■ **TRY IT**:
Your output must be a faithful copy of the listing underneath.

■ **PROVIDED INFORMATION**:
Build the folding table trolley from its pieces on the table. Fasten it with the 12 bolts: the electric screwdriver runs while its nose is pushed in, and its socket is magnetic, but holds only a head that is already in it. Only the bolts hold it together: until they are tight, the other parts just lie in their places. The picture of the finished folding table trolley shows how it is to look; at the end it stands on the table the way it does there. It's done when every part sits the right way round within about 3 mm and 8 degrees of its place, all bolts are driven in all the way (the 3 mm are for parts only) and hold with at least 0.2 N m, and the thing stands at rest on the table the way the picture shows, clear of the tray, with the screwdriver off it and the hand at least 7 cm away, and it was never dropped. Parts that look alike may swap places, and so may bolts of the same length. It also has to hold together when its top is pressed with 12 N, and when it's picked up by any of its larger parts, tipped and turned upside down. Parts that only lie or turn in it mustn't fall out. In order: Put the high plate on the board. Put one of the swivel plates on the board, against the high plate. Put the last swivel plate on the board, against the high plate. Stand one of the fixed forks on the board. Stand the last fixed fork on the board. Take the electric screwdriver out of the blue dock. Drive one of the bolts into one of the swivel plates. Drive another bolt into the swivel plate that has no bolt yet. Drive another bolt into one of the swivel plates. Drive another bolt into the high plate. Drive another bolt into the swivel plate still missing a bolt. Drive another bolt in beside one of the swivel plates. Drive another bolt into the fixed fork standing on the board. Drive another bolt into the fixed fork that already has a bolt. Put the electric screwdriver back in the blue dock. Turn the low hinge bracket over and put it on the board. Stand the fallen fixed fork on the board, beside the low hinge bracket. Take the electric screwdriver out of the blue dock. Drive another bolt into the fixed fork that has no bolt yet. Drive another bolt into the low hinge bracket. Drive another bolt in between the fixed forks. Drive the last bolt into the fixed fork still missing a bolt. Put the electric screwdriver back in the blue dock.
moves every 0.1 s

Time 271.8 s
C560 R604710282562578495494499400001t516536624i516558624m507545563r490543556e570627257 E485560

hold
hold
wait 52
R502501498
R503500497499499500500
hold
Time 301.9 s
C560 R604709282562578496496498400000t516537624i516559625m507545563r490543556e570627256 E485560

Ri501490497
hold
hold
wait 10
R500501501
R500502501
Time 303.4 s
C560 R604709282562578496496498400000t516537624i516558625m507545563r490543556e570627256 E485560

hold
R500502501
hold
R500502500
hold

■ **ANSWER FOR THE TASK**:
Build the folding table trolley from its pieces on the table. Fasten it with the 12 bolts: the electric screwdriver runs while its nose is pushed in, and its socket is magnetic, but holds only a head that is already in it. Only the bolts hold it together: until they are tight, the other parts just lie in their places. The picture of the finished folding table trolley shows how it is to look; at the end it stands on the table the way it does there. It's done when every part sits the right way round within about 3 mm and 8 degrees of its place, all bolts are driven in all the way (the 3 mm are for parts only) and hold with at least 0.2 N m, and the thing stands at rest on the table the way the picture shows, clear of the tray, with the screwdriver off it and the hand at least 7 cm away, and it was never dropped. Parts that look alike may swap places, and so may bolts of the same length. It also has to hold together when its top is pressed with 12 N, and when it's picked up by any of its larger parts, tipped and turned upside down. Parts that only lie or turn in it mustn't fall out. In order: Put the high plate on the board. Put one of the swivel plates on the board, against the high plate. Put the last swivel plate on the board, against the high plate. Stand one of the fixed forks on the board. Stand the last fixed fork on the board. Take the electric screwdriver out of the blue dock. Drive one of the bolts into one of the swivel plates. Drive another bolt into the swivel plate that has no bolt yet. Drive another bolt into one of the swivel plates. Drive another bolt into the high plate. Drive another bolt into the swivel plate still missing a bolt. Drive another bolt in beside one of the swivel plates. Drive another bolt into the fixed fork standing on the board. Drive another bolt into the fixed fork that already has a bolt. Put the electric screwdriver back in the blue dock. Turn the low hinge bracket over and put it on the board. Stand the fallen fixed fork on the board, beside the low hinge bracket. Take the electric screwdriver out of the blue dock. Drive another bolt into the fixed fork that has no bolt yet. Drive another bolt into the low hinge bracket. Drive another bolt in between the fixed forks. Drive the last bolt into the fixed fork still missing a bolt. Put the electric screwdriver back in the blue dock.
moves every 0.1 s

Time 271.8 s
C560 R604710282562578495494499400001t516536624i516558624m507545563r490543556e570627257 E485560

hold
hold
wait 52
R502501498
R503500497499499500500
hold
Time 301.9 s
C560 R604709282562578496496498400000t516537624i516559625m507545563r490543556e570627256 E485560

Ri501490497
hold
hold
wait 10
R500501501
R500502501
Time 303.4 s
C560 R604709282562578496496498400000t516537624i516558625m507545563r490543556e570627256 E485560

hold
R500502501
hold
R500502500
hold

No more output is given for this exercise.